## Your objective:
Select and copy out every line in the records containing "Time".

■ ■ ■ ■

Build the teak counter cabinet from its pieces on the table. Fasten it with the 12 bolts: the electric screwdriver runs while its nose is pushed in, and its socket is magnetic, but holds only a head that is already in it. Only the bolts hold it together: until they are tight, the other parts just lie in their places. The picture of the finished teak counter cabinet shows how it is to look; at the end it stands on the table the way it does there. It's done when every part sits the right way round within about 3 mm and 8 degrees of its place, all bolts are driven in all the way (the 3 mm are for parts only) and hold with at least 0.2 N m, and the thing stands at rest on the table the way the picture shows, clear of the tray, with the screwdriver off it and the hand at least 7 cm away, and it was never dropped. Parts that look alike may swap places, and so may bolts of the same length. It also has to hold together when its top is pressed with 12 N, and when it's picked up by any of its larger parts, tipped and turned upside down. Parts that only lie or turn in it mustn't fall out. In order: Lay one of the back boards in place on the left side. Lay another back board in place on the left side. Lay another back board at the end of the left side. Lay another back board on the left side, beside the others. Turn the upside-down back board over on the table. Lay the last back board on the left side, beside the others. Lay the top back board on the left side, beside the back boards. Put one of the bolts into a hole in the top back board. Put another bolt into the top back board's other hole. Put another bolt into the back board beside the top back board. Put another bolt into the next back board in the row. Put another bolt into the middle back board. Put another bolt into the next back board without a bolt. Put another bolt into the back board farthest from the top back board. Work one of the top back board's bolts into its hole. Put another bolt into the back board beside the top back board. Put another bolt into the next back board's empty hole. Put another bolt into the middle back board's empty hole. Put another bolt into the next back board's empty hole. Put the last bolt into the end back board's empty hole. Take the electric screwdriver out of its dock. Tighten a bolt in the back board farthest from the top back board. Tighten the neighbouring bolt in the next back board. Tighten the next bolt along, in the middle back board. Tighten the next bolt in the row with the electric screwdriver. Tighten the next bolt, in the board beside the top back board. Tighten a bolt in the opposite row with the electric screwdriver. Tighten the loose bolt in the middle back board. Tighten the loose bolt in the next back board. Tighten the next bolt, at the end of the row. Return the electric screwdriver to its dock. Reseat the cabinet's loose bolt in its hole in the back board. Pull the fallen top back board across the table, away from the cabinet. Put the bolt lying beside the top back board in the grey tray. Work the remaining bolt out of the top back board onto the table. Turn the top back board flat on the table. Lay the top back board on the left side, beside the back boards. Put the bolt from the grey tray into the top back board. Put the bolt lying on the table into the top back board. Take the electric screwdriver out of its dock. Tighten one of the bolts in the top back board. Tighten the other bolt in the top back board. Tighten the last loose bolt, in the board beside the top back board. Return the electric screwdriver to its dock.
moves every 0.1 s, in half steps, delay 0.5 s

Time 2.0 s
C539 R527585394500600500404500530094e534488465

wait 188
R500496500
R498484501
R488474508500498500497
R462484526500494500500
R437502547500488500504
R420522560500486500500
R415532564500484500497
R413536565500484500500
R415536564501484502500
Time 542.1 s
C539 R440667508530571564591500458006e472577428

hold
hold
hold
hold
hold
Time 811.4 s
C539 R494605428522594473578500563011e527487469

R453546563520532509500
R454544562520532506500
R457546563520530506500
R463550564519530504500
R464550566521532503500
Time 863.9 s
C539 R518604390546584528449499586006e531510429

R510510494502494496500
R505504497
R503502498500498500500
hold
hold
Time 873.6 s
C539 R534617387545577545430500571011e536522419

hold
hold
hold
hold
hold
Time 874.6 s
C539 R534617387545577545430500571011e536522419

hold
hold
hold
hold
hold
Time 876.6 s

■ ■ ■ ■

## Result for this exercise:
Time 2.0 s
Time 542.1 s
Time 811.4 s
Time 863.9 s
Time 873.6 s
Time 874.6 s
Time 876.6 s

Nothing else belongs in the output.